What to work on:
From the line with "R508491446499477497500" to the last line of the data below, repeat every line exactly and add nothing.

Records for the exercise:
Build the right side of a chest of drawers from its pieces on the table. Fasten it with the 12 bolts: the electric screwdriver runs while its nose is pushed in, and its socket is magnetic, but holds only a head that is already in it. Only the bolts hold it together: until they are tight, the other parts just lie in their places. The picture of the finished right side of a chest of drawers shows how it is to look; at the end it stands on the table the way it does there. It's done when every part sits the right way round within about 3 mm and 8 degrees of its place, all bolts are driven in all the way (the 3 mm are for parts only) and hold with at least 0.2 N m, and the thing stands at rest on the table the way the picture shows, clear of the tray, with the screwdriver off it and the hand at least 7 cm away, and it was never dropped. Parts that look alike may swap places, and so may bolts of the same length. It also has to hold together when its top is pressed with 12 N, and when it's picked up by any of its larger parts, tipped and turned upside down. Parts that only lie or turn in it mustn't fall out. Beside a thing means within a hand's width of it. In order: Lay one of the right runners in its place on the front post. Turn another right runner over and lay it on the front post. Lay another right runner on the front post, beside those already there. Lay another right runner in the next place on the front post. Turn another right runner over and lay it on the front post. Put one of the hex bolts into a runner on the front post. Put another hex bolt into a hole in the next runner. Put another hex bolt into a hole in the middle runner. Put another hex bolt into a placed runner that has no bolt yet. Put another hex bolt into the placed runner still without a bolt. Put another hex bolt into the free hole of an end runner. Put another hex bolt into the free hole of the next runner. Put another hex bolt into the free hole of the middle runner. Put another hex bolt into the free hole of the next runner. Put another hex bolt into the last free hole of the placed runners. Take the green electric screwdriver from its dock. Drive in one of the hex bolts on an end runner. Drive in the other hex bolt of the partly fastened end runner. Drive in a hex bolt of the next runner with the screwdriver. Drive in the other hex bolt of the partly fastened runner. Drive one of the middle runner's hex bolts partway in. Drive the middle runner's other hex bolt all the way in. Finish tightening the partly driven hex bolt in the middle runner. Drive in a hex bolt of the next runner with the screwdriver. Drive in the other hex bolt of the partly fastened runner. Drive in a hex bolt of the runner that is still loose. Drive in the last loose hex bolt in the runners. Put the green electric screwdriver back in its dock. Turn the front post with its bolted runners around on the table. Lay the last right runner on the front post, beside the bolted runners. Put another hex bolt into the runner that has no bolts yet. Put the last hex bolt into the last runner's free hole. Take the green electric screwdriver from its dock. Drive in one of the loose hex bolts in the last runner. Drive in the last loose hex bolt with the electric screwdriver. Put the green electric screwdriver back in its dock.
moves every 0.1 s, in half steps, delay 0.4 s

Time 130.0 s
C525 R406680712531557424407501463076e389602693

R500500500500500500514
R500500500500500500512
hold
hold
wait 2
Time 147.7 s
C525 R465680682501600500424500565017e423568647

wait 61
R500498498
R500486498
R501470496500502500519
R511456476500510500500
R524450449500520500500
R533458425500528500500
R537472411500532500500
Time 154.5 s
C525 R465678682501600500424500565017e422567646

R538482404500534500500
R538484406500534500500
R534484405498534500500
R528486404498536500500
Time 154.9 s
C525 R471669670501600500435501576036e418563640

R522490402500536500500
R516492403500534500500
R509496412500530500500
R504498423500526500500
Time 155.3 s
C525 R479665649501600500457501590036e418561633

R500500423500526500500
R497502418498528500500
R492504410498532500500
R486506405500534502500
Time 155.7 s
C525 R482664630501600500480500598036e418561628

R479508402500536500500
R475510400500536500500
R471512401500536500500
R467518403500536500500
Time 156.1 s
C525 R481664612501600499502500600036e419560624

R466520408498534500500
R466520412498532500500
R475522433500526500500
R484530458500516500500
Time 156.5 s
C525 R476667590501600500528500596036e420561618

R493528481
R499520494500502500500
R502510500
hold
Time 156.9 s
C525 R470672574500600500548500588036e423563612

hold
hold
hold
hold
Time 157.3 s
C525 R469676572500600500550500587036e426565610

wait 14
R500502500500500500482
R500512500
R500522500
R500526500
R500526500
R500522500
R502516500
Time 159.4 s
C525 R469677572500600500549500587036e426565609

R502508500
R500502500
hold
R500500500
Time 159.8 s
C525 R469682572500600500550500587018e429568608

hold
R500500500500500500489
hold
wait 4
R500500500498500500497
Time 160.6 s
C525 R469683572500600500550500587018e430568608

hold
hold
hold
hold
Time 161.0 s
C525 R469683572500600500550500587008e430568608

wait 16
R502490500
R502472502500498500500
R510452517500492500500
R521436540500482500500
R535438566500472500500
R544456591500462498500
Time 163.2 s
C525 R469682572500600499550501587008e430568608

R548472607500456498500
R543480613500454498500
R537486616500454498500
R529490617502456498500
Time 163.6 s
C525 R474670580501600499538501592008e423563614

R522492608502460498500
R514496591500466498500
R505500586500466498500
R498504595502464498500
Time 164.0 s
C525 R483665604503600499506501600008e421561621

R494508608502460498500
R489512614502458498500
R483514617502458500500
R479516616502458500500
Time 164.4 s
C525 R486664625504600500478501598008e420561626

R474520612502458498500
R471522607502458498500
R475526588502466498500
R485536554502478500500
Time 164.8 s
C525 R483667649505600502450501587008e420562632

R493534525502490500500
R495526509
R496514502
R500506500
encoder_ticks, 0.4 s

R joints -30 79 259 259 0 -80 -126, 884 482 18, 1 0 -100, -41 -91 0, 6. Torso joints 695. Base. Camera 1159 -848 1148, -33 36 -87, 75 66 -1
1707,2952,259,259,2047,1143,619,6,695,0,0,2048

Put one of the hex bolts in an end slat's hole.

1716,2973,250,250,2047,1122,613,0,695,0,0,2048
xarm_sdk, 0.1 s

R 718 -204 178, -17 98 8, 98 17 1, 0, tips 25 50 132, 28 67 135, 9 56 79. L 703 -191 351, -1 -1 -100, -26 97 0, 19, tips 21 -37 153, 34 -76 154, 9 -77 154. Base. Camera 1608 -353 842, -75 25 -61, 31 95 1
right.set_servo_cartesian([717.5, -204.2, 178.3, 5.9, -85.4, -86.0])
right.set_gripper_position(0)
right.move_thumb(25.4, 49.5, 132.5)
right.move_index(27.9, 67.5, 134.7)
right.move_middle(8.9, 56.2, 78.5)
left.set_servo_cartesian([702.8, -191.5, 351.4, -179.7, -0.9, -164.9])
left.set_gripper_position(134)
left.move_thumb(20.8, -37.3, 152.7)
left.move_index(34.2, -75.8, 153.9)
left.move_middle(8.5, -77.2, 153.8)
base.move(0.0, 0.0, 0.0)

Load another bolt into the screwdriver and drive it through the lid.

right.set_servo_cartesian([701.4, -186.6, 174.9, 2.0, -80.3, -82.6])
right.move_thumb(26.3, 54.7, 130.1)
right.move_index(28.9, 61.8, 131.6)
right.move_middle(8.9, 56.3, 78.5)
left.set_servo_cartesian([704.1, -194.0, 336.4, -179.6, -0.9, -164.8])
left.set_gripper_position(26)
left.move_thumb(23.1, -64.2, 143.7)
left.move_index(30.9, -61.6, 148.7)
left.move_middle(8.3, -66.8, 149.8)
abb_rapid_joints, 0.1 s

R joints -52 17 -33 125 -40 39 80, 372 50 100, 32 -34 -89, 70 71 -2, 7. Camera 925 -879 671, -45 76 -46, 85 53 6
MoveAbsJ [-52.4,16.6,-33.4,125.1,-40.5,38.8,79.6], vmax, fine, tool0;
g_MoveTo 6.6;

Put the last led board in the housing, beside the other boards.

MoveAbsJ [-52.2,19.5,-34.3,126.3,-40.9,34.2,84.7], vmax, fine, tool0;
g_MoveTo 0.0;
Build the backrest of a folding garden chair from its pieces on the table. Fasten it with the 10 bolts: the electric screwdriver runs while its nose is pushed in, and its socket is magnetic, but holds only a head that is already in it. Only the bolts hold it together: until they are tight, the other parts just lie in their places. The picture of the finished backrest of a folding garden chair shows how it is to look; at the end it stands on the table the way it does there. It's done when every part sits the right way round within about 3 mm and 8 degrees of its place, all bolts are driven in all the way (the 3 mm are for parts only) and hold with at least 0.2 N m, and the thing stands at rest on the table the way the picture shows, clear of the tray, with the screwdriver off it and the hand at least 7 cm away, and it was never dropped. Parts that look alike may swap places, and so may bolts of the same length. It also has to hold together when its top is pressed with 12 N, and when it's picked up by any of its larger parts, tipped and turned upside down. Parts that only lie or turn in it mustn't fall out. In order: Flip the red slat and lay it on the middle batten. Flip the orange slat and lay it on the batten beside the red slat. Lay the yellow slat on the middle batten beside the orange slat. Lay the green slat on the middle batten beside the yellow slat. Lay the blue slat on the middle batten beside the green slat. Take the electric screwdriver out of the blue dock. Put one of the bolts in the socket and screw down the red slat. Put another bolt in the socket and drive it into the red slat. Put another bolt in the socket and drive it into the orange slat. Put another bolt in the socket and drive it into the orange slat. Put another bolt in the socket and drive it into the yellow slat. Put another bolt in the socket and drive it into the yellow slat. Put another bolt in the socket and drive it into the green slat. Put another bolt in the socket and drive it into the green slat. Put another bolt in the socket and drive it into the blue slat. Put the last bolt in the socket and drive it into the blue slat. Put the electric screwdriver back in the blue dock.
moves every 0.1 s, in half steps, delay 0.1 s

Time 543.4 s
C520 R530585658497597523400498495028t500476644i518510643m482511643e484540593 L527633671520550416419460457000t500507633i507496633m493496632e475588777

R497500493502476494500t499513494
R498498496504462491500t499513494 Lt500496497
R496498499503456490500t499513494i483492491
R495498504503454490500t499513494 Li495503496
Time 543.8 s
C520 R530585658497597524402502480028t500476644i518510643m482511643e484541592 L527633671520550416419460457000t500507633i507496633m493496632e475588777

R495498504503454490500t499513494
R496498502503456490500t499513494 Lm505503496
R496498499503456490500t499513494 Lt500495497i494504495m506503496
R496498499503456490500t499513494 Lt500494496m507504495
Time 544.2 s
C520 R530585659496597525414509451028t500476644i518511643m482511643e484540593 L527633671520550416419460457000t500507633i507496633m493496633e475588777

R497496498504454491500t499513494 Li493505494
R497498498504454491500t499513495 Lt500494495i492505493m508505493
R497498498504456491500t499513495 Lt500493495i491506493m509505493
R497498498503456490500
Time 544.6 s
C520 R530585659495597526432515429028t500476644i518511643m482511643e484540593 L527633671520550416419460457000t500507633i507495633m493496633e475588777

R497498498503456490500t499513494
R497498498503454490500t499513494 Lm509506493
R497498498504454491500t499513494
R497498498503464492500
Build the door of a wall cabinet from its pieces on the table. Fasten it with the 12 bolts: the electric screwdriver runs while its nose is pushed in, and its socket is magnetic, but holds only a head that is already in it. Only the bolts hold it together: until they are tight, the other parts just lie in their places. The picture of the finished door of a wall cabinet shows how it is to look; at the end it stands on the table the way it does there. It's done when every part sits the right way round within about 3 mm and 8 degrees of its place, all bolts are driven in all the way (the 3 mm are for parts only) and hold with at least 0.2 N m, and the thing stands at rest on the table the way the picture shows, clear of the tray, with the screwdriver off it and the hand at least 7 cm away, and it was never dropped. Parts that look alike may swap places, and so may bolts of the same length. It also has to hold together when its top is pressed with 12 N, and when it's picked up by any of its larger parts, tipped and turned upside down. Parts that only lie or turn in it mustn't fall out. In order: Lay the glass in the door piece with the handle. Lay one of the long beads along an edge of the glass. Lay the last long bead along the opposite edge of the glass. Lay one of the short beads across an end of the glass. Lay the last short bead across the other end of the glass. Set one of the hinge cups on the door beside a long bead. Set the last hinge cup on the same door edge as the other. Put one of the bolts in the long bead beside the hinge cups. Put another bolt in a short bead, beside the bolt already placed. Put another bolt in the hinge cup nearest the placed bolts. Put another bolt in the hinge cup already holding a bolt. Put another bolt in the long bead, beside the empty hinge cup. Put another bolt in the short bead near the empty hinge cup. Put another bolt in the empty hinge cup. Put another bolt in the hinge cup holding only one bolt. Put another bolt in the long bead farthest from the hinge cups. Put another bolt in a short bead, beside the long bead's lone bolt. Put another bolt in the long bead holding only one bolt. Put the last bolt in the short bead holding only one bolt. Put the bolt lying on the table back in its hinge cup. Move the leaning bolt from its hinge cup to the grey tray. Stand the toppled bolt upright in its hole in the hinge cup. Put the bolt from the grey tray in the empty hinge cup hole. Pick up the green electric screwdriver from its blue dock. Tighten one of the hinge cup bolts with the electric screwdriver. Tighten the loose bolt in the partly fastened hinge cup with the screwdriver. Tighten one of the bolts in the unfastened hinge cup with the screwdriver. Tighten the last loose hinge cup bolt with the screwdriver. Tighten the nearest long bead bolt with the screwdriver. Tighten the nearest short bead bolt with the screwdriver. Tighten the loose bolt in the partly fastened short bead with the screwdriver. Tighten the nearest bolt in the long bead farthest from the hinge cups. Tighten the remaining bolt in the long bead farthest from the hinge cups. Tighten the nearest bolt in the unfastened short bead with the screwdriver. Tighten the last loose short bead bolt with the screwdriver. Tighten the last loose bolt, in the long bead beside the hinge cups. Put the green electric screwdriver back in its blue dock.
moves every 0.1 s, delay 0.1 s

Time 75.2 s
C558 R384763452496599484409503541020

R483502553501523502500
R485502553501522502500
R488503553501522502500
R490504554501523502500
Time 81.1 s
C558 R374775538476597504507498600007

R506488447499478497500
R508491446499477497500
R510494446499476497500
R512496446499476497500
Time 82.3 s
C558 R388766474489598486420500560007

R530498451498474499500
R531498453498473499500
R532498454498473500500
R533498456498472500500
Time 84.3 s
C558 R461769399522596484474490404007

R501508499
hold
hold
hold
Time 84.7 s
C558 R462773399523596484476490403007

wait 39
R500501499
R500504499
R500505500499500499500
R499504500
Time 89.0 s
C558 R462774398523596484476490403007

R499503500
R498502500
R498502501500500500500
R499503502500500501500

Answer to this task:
R508491446499477497500
R510494446499476497500
R512496446499476497500
Time 82.3 s
C558 R388766474489598486420500560007

R530498451498474499500
R531498453498473499500
R532498454498473500500
R533498456498472500500
Time 84.3 s
C558 R461769399522596484474490404007

R501508499
hold
hold
hold
Time 84.7 s
C558 R462773399523596484476490403007

wait 39
R500501499
R500504499
R500505500499500499500
R499504500
Time 89.0 s
C558 R462774398523596484476490403007

R499503500
R498502500
R498502501500500500500
R499503502500500501500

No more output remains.